A vida cômoda, ou a sua busca, é uma das
principais características do burguês, assim como a covardia física, mental e
moral deste ser que Léon Bloy, “o mais radical dos ocidentais insurgidos contra
o espírito burguês do século”, na frase de Nikolai Berdiaeff [23], disse ter
como traço característico “o medo de qualquer determinação heroica que se
manifeste nos outros, assim como nele mesmo” [24], não sendo, ademais, senão
“um porco que gostaria de morrer de velhice” [25] e um indivíduo que se
envergonha de “tudo aquilo que é belo e nobre” [26].
Enfim,
o espírito burguês, que se assenhoreou do assim chamado Mundo Moderno, da
civilização materialista cujo ocaso vivemos, é um veneno corrosivo, uma doença
degenerativa que atinge todos os países do Globo Terrestre e, principalmente,
aqueles do Hemisfério Ocidental, transformando os povos em massas amorfas, em
turbas inconscientes, e é, ainda, a religião terrena do burguês, amante da vida
cômoda e incapaz de acreditar naquilo que transcende os sós elementos puramente
materiais. É o espírito, ou categoria ontológica, daqueles que não são capazes
de sonhar e que, como tais, já nasceram velhos, conforme sublinha Plínio Salgado
[27], que, partindo do princípio de que a idade é um estado de espírito, opõe a
juventude perene do Ideal à velhice dos escravos do comodismo e da rotina, dos
servos da decrépita ordem liberal-burguesa imperante no carcomido Mundo
Moderno, que não é senão, como não cansamos de repetir, o Mundo liberal-burguês
por excelência.
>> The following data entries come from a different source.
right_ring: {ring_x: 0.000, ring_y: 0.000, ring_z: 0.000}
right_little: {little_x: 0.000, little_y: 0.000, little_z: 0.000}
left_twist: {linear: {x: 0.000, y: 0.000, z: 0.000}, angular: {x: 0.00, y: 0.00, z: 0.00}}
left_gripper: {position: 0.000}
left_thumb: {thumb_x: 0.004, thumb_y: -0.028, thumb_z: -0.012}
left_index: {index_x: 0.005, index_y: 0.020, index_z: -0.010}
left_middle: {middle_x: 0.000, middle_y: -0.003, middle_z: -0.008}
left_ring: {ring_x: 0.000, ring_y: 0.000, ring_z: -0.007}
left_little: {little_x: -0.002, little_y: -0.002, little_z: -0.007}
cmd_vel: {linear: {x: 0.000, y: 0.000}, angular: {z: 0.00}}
É, em uma palavra, o espírito dos covardes físicos, mentais e
morais que temem tudo aquilo que é grande, belo, nobre e corajoso, daqueles que
têm no dinheiro seu Deus e sua Pátria, dos desenraizados desdenhadores do
Passado e da Tradição, apegados ao Presente e a suas instituições como a uma
tábua de salvação e incapazes de antever o Futuro, inconscientes de que, como
faz ver Arlindo Veiga dos Santos, “o Presente que nega o Passado não terá
Futuro” [28], assim como “só os sonhadores, só os
visionários são senhores do Futuro”, enquanto “os sanchos-panças comem o
presente, dormem o presente, morrem o presente”, desaparecendo “sem ter criado
as artes, a poesia, as flores, os Impérios” [29].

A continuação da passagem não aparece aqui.